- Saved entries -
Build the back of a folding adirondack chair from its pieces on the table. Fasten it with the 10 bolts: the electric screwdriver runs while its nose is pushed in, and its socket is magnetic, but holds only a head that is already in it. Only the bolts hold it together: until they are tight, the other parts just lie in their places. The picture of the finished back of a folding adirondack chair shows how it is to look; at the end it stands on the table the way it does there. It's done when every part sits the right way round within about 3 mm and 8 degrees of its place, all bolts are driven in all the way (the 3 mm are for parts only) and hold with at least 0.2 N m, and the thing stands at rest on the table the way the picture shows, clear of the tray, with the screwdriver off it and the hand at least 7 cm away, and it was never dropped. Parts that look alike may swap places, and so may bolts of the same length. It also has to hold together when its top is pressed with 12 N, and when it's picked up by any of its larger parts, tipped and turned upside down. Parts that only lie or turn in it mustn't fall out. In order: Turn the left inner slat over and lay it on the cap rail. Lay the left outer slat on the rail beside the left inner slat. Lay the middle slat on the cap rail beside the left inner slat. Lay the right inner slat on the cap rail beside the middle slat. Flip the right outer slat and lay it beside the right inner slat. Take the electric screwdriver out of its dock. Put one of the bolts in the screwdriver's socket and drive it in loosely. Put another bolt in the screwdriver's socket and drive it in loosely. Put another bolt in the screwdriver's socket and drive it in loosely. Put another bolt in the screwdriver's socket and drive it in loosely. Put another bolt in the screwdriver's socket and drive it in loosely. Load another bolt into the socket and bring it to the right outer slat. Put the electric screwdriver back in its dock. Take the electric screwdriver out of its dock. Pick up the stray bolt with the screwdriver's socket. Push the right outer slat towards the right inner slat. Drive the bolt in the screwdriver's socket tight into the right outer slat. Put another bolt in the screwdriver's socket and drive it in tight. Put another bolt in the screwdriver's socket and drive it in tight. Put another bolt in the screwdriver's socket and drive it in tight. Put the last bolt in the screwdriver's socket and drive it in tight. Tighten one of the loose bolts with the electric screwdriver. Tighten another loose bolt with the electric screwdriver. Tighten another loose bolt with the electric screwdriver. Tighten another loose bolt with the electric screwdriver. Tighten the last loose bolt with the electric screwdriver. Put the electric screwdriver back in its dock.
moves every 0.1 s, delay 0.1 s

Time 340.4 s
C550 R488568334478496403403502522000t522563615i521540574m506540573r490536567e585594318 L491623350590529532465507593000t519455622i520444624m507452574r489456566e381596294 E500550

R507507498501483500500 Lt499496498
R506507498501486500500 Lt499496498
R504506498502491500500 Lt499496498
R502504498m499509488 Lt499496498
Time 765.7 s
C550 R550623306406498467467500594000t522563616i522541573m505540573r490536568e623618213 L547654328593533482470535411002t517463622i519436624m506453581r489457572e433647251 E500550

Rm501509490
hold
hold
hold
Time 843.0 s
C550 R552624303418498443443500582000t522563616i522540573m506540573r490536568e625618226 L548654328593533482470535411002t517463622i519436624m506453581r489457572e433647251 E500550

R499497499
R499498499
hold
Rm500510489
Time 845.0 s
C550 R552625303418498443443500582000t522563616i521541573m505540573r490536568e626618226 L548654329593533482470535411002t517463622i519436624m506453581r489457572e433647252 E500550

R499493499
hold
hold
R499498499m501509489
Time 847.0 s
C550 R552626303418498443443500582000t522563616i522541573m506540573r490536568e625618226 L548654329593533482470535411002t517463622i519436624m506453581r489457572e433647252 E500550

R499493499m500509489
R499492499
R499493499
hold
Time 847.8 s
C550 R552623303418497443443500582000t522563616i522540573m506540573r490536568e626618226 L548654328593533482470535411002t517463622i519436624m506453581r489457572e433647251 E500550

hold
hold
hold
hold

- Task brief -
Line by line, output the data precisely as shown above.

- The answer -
Build the back of a folding adirondack chair from its pieces on the table. Fasten it with the 10 bolts: the electric screwdriver runs while its nose is pushed in, and its socket is magnetic, but holds only a head that is already in it. Only the bolts hold it together: until they are tight, the other parts just lie in their places. The picture of the finished back of a folding adirondack chair shows how it is to look; at the end it stands on the table the way it does there. It's done when every part sits the right way round within about 3 mm and 8 degrees of its place, all bolts are driven in all the way (the 3 mm are for parts only) and hold with at least 0.2 N m, and the thing stands at rest on the table the way the picture shows, clear of the tray, with the screwdriver off it and the hand at least 7 cm away, and it was never dropped. Parts that look alike may swap places, and so may bolts of the same length. It also has to hold together when its top is pressed with 12 N, and when it's picked up by any of its larger parts, tipped and turned upside down. Parts that only lie or turn in it mustn't fall out. In order: Turn the left inner slat over and lay it on the cap rail. Lay the left outer slat on the rail beside the left inner slat. Lay the middle slat on the cap rail beside the left inner slat. Lay the right inner slat on the cap rail beside the middle slat. Flip the right outer slat and lay it beside the right inner slat. Take the electric screwdriver out of its dock. Put one of the bolts in the screwdriver's socket and drive it in loosely. Put another bolt in the screwdriver's socket and drive it in loosely. Put another bolt in the screwdriver's socket and drive it in loosely. Put another bolt in the screwdriver's socket and drive it in loosely. Put another bolt in the screwdriver's socket and drive it in loosely. Load another bolt into the socket and bring it to the right outer slat. Put the electric screwdriver back in its dock. Take the electric screwdriver out of its dock. Pick up the stray bolt with the screwdriver's socket. Push the right outer slat towards the right inner slat. Drive the bolt in the screwdriver's socket tight into the right outer slat. Put another bolt in the screwdriver's socket and drive it in tight. Put another bolt in the screwdriver's socket and drive it in tight. Put another bolt in the screwdriver's socket and drive it in tight. Put the last bolt in the screwdriver's socket and drive it in tight. Tighten one of the loose bolts with the electric screwdriver. Tighten another loose bolt with the electric screwdriver. Tighten another loose bolt with the electric screwdriver. Tighten another loose bolt with the electric screwdriver. Tighten the last loose bolt with the electric screwdriver. Put the electric screwdriver back in its dock.
moves every 0.1 s, delay 0.1 s

Time 340.4 s
C550 R488568334478496403403502522000t522563615i521540574m506540573r490536567e585594318 L491623350590529532465507593000t519455622i520444624m507452574r489456566e381596294 E500550

R507507498501483500500 Lt499496498
R506507498501486500500 Lt499496498
R504506498502491500500 Lt499496498
R502504498m499509488 Lt499496498
Time 765.7 s
C550 R550623306406498467467500594000t522563616i522541573m505540573r490536568e623618213 L547654328593533482470535411002t517463622i519436624m506453581r489457572e433647251 E500550

Rm501509490
hold
hold
hold
Time 843.0 s
C550 R552624303418498443443500582000t522563616i522540573m506540573r490536568e625618226 L548654328593533482470535411002t517463622i519436624m506453581r489457572e433647251 E500550

R499497499
R499498499
hold
Rm500510489
Time 845.0 s
C550 R552625303418498443443500582000t522563616i521541573m505540573r490536568e626618226 L548654329593533482470535411002t517463622i519436624m506453581r489457572e433647252 E500550

R499493499
hold
hold
R499498499m501509489
Time 847.0 s
C550 R552626303418498443443500582000t522563616i522541573m506540573r490536568e625618226 L548654329593533482470535411002t517463622i519436624m506453581r489457572e433647252 E500550

R499493499m500509489
R499492499
R499493499
hold
Time 847.8 s
C550 R552623303418497443443500582000t522563616i522540573m506540573r490536568e626618226 L548654328593533482470535411002t517463622i519436624m506453581r489457572e433647251 E500550

hold
hold
hold
hold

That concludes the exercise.